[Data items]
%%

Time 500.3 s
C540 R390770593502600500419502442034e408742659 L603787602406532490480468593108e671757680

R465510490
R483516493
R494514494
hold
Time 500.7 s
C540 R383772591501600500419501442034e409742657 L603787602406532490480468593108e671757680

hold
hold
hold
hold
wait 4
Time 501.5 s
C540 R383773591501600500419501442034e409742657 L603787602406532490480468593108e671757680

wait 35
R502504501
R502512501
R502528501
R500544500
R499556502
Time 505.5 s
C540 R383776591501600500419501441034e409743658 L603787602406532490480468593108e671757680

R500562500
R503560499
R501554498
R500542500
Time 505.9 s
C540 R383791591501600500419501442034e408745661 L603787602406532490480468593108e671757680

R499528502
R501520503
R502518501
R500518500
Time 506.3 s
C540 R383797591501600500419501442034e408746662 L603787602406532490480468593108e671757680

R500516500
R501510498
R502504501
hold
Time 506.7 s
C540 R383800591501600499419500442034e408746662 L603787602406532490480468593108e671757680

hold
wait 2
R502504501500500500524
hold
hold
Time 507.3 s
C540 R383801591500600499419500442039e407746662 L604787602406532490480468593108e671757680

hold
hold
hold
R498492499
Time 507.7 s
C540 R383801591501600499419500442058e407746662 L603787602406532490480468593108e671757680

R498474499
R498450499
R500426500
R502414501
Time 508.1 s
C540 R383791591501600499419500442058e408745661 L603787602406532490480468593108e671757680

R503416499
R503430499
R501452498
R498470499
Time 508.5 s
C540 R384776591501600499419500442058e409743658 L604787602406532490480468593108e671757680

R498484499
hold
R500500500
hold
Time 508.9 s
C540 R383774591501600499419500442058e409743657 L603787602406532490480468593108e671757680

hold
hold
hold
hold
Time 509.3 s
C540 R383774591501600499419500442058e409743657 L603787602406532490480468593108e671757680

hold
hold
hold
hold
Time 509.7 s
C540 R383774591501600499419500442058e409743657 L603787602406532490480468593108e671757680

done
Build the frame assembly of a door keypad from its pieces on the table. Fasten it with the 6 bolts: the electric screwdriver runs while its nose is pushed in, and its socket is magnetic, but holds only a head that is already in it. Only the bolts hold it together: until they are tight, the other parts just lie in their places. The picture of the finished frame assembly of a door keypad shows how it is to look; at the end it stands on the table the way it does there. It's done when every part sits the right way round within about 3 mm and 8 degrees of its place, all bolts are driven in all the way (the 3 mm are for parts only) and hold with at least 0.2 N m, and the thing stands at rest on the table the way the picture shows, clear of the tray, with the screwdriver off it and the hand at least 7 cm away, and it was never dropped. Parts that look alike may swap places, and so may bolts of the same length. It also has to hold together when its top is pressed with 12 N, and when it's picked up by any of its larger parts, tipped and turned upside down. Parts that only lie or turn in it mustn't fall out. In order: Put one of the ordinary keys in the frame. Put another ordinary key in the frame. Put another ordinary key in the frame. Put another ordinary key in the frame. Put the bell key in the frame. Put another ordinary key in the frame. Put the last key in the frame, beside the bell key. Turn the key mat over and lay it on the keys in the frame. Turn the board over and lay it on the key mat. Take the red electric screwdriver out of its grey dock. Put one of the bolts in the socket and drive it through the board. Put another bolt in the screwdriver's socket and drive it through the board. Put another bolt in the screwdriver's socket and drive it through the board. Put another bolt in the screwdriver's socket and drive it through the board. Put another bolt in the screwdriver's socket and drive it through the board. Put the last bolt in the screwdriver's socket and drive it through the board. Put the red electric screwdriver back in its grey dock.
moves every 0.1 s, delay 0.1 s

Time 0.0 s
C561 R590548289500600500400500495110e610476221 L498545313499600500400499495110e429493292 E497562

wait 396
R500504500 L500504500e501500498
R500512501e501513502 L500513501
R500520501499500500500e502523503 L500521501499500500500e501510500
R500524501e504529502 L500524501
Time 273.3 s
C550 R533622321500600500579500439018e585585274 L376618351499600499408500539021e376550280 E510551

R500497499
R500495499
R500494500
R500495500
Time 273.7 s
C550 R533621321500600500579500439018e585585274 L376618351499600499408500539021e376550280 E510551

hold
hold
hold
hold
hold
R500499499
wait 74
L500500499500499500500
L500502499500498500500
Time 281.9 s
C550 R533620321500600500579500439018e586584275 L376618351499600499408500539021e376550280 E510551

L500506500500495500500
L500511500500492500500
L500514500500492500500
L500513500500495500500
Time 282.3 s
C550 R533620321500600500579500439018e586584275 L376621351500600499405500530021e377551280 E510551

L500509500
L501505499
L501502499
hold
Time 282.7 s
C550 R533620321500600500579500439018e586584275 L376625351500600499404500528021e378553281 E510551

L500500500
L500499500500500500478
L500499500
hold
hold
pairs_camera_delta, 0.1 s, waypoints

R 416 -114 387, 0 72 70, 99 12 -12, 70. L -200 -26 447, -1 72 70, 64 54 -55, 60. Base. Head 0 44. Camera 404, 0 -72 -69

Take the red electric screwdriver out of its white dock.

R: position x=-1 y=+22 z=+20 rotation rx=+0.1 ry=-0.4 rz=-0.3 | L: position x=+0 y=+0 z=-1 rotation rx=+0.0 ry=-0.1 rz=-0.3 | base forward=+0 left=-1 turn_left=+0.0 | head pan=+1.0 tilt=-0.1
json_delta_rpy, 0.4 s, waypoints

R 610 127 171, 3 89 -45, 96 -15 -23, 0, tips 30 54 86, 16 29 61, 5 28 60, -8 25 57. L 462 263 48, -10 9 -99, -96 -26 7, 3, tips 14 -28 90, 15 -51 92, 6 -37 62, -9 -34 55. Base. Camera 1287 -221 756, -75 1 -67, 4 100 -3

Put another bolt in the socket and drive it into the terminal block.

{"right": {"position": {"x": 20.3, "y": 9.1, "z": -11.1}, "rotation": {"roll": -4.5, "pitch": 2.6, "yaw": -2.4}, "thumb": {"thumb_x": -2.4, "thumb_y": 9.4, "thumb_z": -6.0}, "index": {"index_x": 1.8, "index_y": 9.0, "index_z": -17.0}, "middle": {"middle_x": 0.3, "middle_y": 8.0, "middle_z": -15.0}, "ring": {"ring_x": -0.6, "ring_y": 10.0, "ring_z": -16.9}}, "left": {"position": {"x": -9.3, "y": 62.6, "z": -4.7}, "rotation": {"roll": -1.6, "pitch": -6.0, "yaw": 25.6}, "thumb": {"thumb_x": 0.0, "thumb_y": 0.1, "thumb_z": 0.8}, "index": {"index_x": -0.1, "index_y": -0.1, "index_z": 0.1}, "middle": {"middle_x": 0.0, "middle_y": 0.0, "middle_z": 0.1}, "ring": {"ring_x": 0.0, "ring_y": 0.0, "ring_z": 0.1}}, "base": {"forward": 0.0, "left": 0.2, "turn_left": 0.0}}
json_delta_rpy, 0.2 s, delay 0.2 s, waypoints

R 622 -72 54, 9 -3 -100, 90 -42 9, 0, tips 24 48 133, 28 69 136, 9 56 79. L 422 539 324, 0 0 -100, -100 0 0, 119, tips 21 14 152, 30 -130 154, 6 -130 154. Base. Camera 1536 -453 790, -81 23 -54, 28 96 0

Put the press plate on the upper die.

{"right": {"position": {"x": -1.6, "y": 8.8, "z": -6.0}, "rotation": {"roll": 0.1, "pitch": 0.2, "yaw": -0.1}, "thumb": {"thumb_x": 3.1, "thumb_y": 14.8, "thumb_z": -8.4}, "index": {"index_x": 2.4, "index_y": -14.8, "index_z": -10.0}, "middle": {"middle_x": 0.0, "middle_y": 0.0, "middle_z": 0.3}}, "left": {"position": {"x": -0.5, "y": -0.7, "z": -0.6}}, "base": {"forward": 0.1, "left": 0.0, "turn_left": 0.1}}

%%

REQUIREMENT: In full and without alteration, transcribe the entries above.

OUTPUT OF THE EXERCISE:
Time 500.3 s
C540 R390770593502600500419502442034e408742659 L603787602406532490480468593108e671757680

R465510490
R483516493
R494514494
hold
Time 500.7 s
C540 R383772591501600500419501442034e409742657 L603787602406532490480468593108e671757680

hold
hold
hold
hold
wait 4
Time 501.5 s
C540 R383773591501600500419501442034e409742657 L603787602406532490480468593108e671757680

wait 35
R502504501
R502512501
R502528501
R500544500
R499556502
Time 505.5 s
C540 R383776591501600500419501441034e409743658 L603787602406532490480468593108e671757680

R500562500
R503560499
R501554498
R500542500
Time 505.9 s
C540 R383791591501600500419501442034e408745661 L603787602406532490480468593108e671757680

R499528502
R501520503
R502518501
R500518500
Time 506.3 s
C540 R383797591501600500419501442034e408746662 L603787602406532490480468593108e671757680

R500516500
R501510498
R502504501
hold
Time 506.7 s
C540 R383800591501600499419500442034e408746662 L603787602406532490480468593108e671757680

hold
wait 2
R502504501500500500524
hold
hold
Time 507.3 s
C540 R383801591500600499419500442039e407746662 L604787602406532490480468593108e671757680

hold
hold
hold
R498492499
Time 507.7 s
C540 R383801591501600499419500442058e407746662 L603787602406532490480468593108e671757680

R498474499
R498450499
R500426500
R502414501
Time 508.1 s
C540 R383791591501600499419500442058e408745661 L603787602406532490480468593108e671757680

R503416499
R503430499
R501452498
R498470499
Time 508.5 s
C540 R384776591501600499419500442058e409743658 L604787602406532490480468593108e671757680

R498484499
hold
R500500500
hold
Time 508.9 s
C540 R383774591501600499419500442058e409743657 L603787602406532490480468593108e671757680

hold
hold
hold
hold
Time 509.3 s
C540 R383774591501600499419500442058e409743657 L603787602406532490480468593108e671757680

hold
hold
hold
hold
Time 509.7 s
C540 R383774591501600499419500442058e409743657 L603787602406532490480468593108e671757680

done
Build the frame assembly of a door keypad from its pieces on the table. Fasten it with the 6 bolts: the electric screwdriver runs while its nose is pushed in, and its socket is magnetic, but holds only a head that is already in it. Only the bolts hold it together: until they are tight, the other parts just lie in their places. The picture of the finished frame assembly of a door keypad shows how it is to look; at the end it stands on the table the way it does there. It's done when every part sits the right way round within about 3 mm and 8 degrees of its place, all bolts are driven in all the way (the 3 mm are for parts only) and hold with at least 0.2 N m, and the thing stands at rest on the table the way the picture shows, clear of the tray, with the screwdriver off it and the hand at least 7 cm away, and it was never dropped. Parts that look alike may swap places, and so may bolts of the same length. It also has to hold together when its top is pressed with 12 N, and when it's picked up by any of its larger parts, tipped and turned upside down. Parts that only lie or turn in it mustn't fall out. In order: Put one of the ordinary keys in the frame. Put another ordinary key in the frame. Put another ordinary key in the frame. Put another ordinary key in the frame. Put the bell key in the frame. Put another ordinary key in the frame. Put the last key in the frame, beside the bell key. Turn the key mat over and lay it on the keys in the frame. Turn the board over and lay it on the key mat. Take the red electric screwdriver out of its grey dock. Put one of the bolts in the socket and drive it through the board. Put another bolt in the screwdriver's socket and drive it through the board. Put another bolt in the screwdriver's socket and drive it through the board. Put another bolt in the screwdriver's socket and drive it through the board. Put another bolt in the screwdriver's socket and drive it through the board. Put the last bolt in the screwdriver's socket and drive it through the board. Put the red electric screwdriver back in its grey dock.
moves every 0.1 s, delay 0.1 s

Time 0.0 s
C561 R590548289500600500400500495110e610476221 L498545313499600500400499495110e429493292 E497562

wait 396
R500504500 L500504500e501500498
R500512501e501513502 L500513501
R500520501499500500500e502523503 L500521501499500500500e501510500
R500524501e504529502 L500524501
Time 273.3 s
C550 R533622321500600500579500439018e585585274 L376618351499600499408500539021e376550280 E510551

R500497499
R500495499
R500494500
R500495500
Time 273.7 s
C550 R533621321500600500579500439018e585585274 L376618351499600499408500539021e376550280 E510551

hold
hold
hold
hold
hold
R500499499
wait 74
L500500499500499500500
L500502499500498500500
Time 281.9 s
C550 R533620321500600500579500439018e586584275 L376618351499600499408500539021e376550280 E510551

L500506500500495500500
L500511500500492500500
L500514500500492500500
L500513500500495500500
Time 282.3 s
C550 R533620321500600500579500439018e586584275 L376621351500600499405500530021e377551280 E510551

L500509500
L501505499
L501502499
hold
Time 282.7 s
C550 R533620321500600500579500439018e586584275 L376625351500600499404500528021e378553281 E510551

L500500500
L500499500500500500478
L500499500
hold
hold
pairs_camera_delta, 0.1 s, waypoints

R 416 -114 387, 0 72 70, 99 12 -12, 70. L -200 -26 447, -1 72 70, 64 54 -55, 60. Base. Head 0 44. Camera 404, 0 -72 -69

Take the red electric screwdriver out of its white dock.

R: position x=-1 y=+22 z=+20 rotation rx=+0.1 ry=-0.4 rz=-0.3 | L: position x=+0 y=+0 z=-1 rotation rx=+0.0 ry=-0.1 rz=-0.3 | base forward=+0 left=-1 turn_left=+0.0 | head pan=+1.0 tilt=-0.1
json_delta_rpy, 0.4 s, waypoints

R 610 127 171, 3 89 -45, 96 -15 -23, 0, tips 30 54 86, 16 29 61, 5 28 60, -8 25 57. L 462 263 48, -10 9 -99, -96 -26 7, 3, tips 14 -28 90, 15 -51 92, 6 -37 62, -9 -34 55. Base. Camera 1287 -221 756, -75 1 -67, 4 100 -3

Put another bolt in the socket and drive it into the terminal block.

{"right": {"position": {"x": 20.3, "y": 9.1, "z": -11.1}, "rotation": {"roll": -4.5, "pitch": 2.6, "yaw": -2.4}, "thumb": {"thumb_x": -2.4, "thumb_y": 9.4, "thumb_z": -6.0}, "index": {"index_x": 1.8, "index_y": 9.0, "index_z": -17.0}, "middle": {"middle_x": 0.3, "middle_y": 8.0, "middle_z": -15.0}, "ring": {"ring_x": -0.6, "ring_y": 10.0, "ring_z": -16.9}}, "left": {"position": {"x": -9.3, "y": 62.6, "z": -4.7}, "rotation": {"roll": -1.6, "pitch": -6.0, "yaw": 25.6}, "thumb": {"thumb_x": 0.0, "thumb_y": 0.1, "thumb_z": 0.8}, "index": {"index_x": -0.1, "index_y": -0.1, "index_z": 0.1}, "middle": {"middle_x": 0.0, "middle_y": 0.0, "middle_z": 0.1}, "ring": {"ring_x": 0.0, "ring_y": 0.0, "ring_z": 0.1}}, "base": {"forward": 0.0, "left": 0.2, "turn_left": 0.0}}
json_delta_rpy, 0.2 s, delay 0.2 s, waypoints

R 622 -72 54, 9 -3 -100, 90 -42 9, 0, tips 24 48 133, 28 69 136, 9 56 79. L 422 539 324, 0 0 -100, -100 0 0, 119, tips 21 14 152, 30 -130 154, 6 -130 154. Base. Camera 1536 -453 790, -81 23 -54, 28 96 0

Put the press plate on the upper die.

{"right": {"position": {"x": -1.6, "y": 8.8, "z": -6.0}, "rotation": {"roll": 0.1, "pitch": 0.2, "yaw": -0.1}, "thumb": {"thumb_x": 3.1, "thumb_y": 14.8, "thumb_z": -8.4}, "index": {"index_x": 2.4, "index_y": -14.8, "index_z": -10.0}, "middle": {"middle_x": 0.0, "middle_y": 0.0, "middle_z": 0.3}}, "left": {"position": {"x": -0.5, "y": -0.7, "z": -0.6}}, "base": {"forward": 0.1, "left": 0.0, "turn_left": 0.1}}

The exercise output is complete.